Monday, May 15, 2006

The Faith of a Darwinian

Bill Dembski directs us to an article in Physics Today in which the authors say this:

Molecular machines are the basis of life. DNA, a long molecule that encodes the blueprints to create an organism, may be life's information storage medium, but it needs a bevy of machines to read and translate that information into action. The cell's nanometer-scale machines are mostly protein molecules, although a few are made from RNA, and they are capable of surprisingly complex manipulations. They perform almost all the important active tasks in the cell: metabolism, reproduction, response to changes in the environment, and so forth. They are incredibly sophisticated, and they, not their manmade counterparts, represent the pinnacle of nanotechnology. Yet scientists have no general theory for their assembly or operation.

How much can one molecule do? Consider, for example, ATP (adenosine triphosphate) synthase. This macromolecular assembly, only about 10 nanometers on a side, is an essential part of the cellular factory that produces ATP, the universal energy currency of life. We will not get into the details of the biological role of ATP synthase in the cell, but consider merely what it is capable of doing in isolation: It is a rotary motor. In the presence of a proton gradient, this remarkable machine turns a spindle as it adds phosphate groups to molecules of adenosine diphosphate to produce ATP. And every day the cells in your body perform this phosphate-addition reaction to produce roughly your body weight in ATP molecules.

But that is not all: ATP synthase can run in reverse. It can consume ATP, and with each ATP molecule that is hydrolyzed, the central shaft of ATP synthase turns by 120 degrees, directly converting chemical to mechanical energy. That reverse operation was explicitly demonstrated through a series of elegant experiments in which a molecular propeller was attached to the shaft and then imaged with optical microscopy.The propeller rotated in the presence of ATP, with absolute thermodynamic efficiencies of up to 90%. Despite the tremendous strides made in nanotechnology, no device of similar functionality can yet be fabricated with inorganic materials.
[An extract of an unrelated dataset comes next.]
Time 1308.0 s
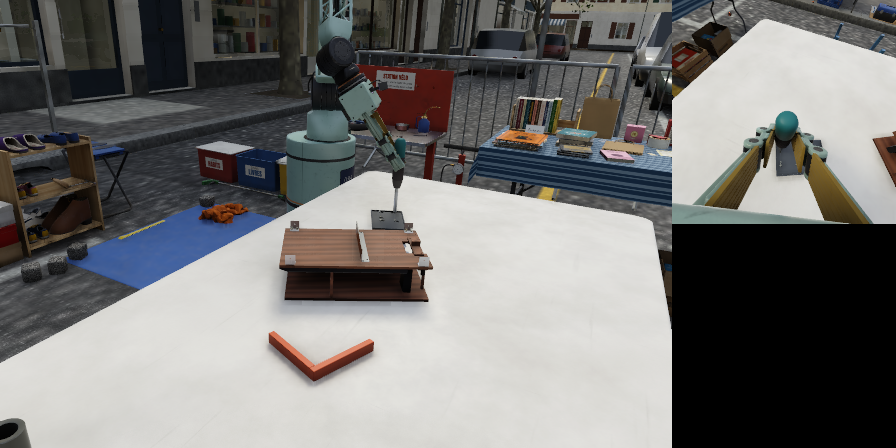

Furthermore, many questions remain about the basic principles by which molecular machines such as ATP synthase convert chemical energy to mechanical forces.

After going on at some length in this vein the authors observe, in a masterful piece of understatement, that:

It is surely one of the triumphs of evolution that Nature discovered how to make highly accurate machines....

Note the difficulty of describing biological machines and information without using terms that are redolent of purpose:

One of the key hallmarks of biological function is ordering in space and time, and at least two great classes of biological orchestration should serve as a call to action for physicists: the coordination of physical structures and processes and the orchestration of information.

The whole article is worth reading but one passage in particular struck us. The authors write that:

Understanding collective effects in the cell will require merging two philosophical viewpoints. The first is that life is like a computer program: An infrastructure of machines carries out arbitrary instructions that are encoded into DNA software. The second viewpoint is purely physical: Life arises from a mixing together of chemicals that follow basic physical principles to self-assemble into an organism. Presumably, the repertoire of available behaviors is more limited in the latter. The two viewpoints are complementary, not incompatible: Either one could best describe cell behavior, depending on the particular situation.

Life is like a computer program, they tell us. If this is a legitimate analogy then we might ask if there has ever been a computer program which has come about through blind, purposeless forces and processes such as mutation and natural selection. It takes an enormous amount of blind faith in materialism to believe that something like a computer program could emerge purely by happenstance and physical forces, without any intelligent input, but no one should ever doubt the prodigious capacity for faith among Darwinians.